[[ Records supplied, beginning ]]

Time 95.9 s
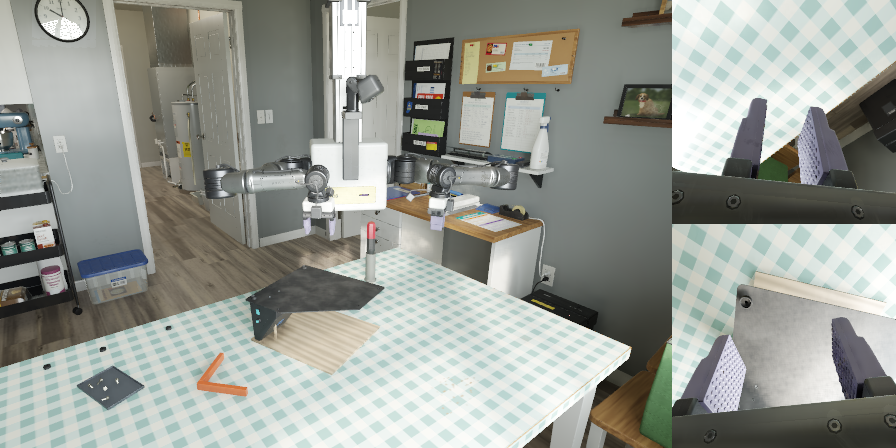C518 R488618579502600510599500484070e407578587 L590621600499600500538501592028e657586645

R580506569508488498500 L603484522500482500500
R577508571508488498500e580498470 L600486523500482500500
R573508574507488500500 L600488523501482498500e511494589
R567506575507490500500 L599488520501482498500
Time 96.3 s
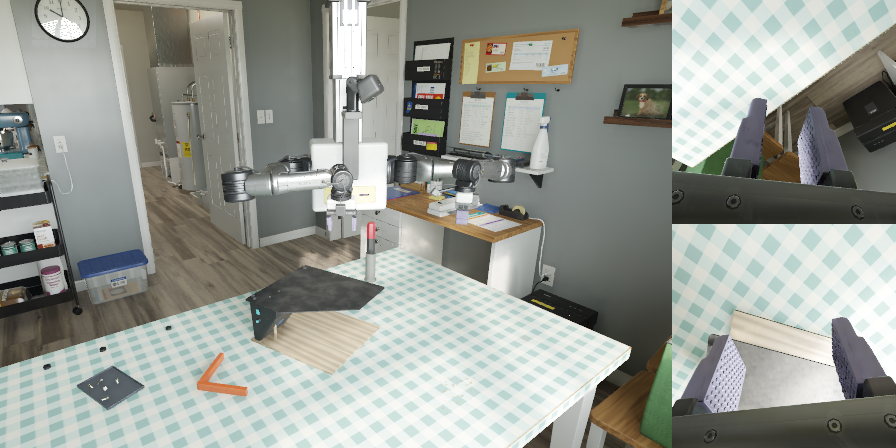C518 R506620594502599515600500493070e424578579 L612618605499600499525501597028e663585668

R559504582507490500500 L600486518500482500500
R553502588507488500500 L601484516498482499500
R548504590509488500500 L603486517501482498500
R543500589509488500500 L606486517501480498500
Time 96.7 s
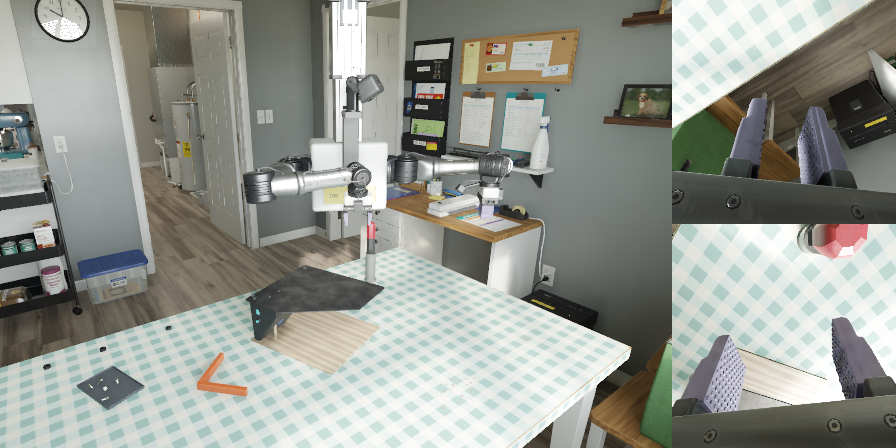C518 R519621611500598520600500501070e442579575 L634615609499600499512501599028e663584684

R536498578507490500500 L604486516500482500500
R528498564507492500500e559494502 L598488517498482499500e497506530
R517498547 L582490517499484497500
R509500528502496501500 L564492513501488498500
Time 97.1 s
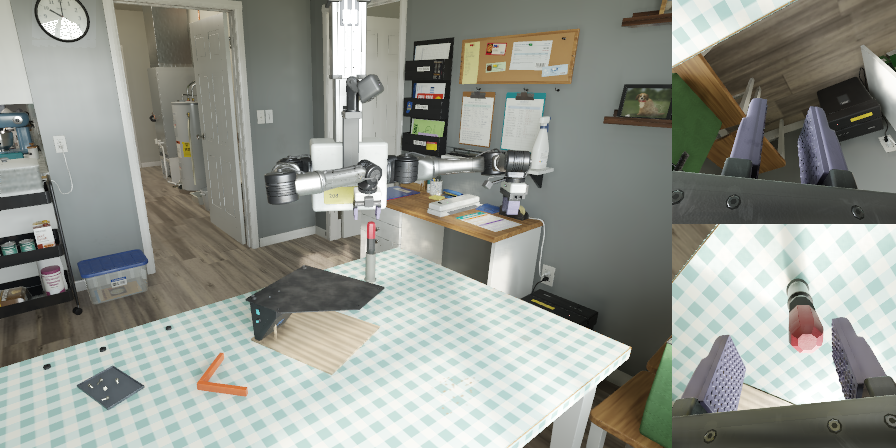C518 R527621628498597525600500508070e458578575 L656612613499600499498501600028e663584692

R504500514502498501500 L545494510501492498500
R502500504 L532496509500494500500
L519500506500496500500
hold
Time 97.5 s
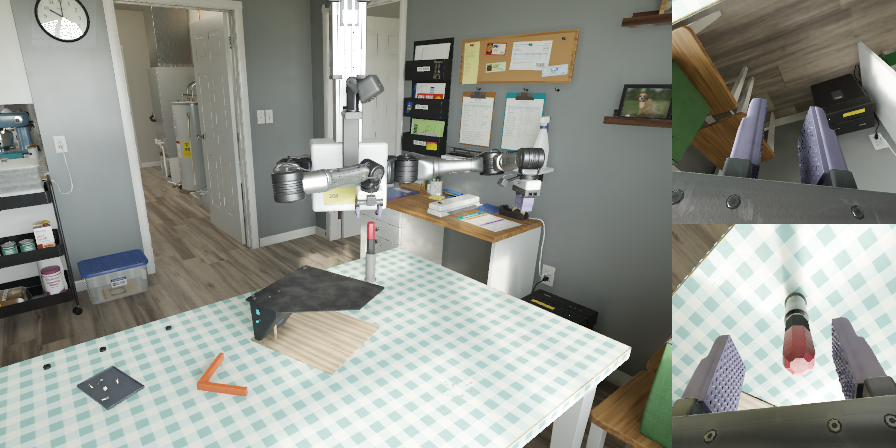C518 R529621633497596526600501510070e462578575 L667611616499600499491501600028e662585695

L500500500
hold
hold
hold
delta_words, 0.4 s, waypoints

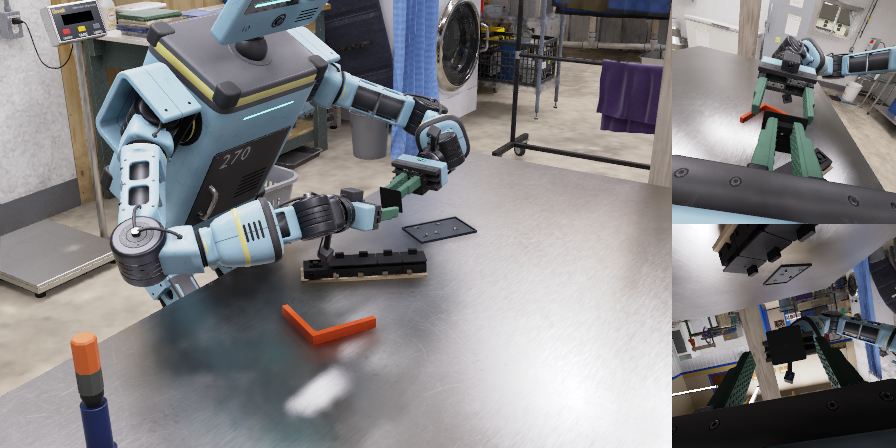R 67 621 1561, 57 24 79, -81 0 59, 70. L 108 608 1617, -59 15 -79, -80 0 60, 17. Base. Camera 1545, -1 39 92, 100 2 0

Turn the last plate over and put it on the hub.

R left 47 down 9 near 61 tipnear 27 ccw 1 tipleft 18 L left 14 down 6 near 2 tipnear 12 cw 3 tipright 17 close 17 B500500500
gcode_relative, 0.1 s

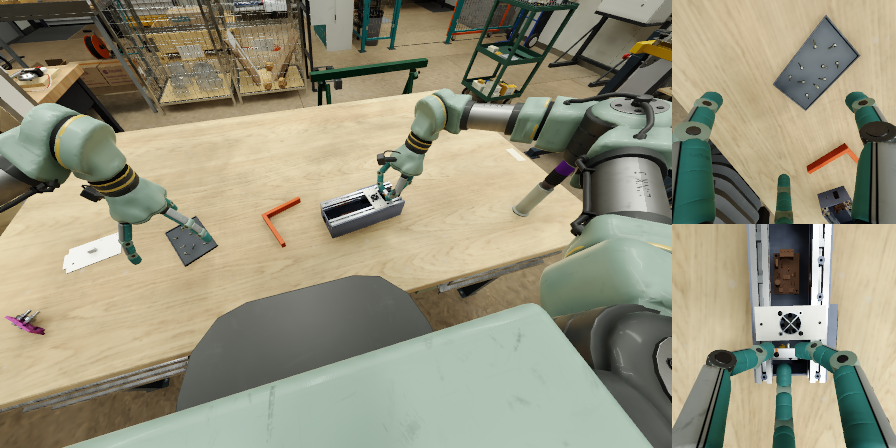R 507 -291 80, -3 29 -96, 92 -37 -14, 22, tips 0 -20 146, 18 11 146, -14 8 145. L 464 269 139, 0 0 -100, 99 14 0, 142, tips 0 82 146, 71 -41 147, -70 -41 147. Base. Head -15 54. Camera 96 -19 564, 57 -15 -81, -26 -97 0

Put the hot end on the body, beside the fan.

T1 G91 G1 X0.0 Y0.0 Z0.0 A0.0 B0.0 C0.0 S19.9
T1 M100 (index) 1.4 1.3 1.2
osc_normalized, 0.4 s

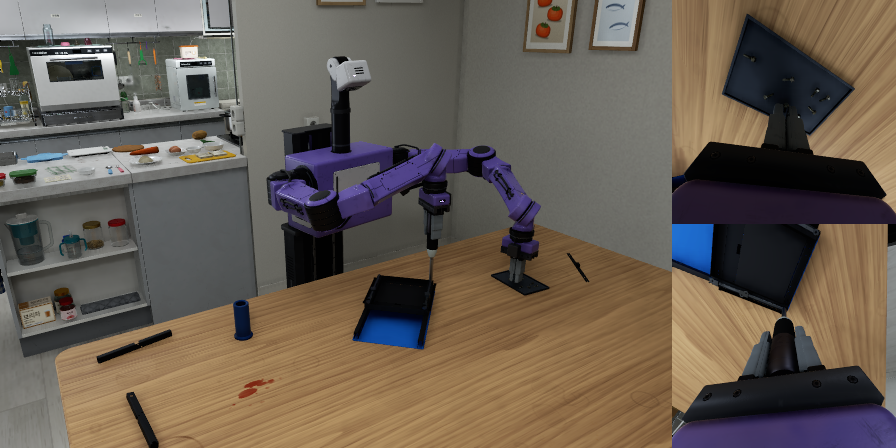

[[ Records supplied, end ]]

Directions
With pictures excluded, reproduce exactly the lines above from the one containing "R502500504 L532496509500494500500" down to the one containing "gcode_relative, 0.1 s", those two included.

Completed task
R502500504 L532496509500494500500
L519500506500496500500
hold
Time 97.5 s
C518 R529621633497596526600501510070e462578575 L667611616499600499491501600028e662585695

L500500500
hold
hold
hold
delta_words, 0.4 s, waypoints

R 67 621 1561, 57 24 79, -81 0 59, 70. L 108 608 1617, -59 15 -79, -80 0 60, 17. Base. Camera 1545, -1 39 92, 100 2 0

Turn the last plate over and put it on the hub.

R left 47 down 9 near 61 tipnear 27 ccw 1 tipleft 18 L left 14 down 6 near 2 tipnear 12 cw 3 tipright 17 close 17 B500500500
gcode_relative, 0.1 s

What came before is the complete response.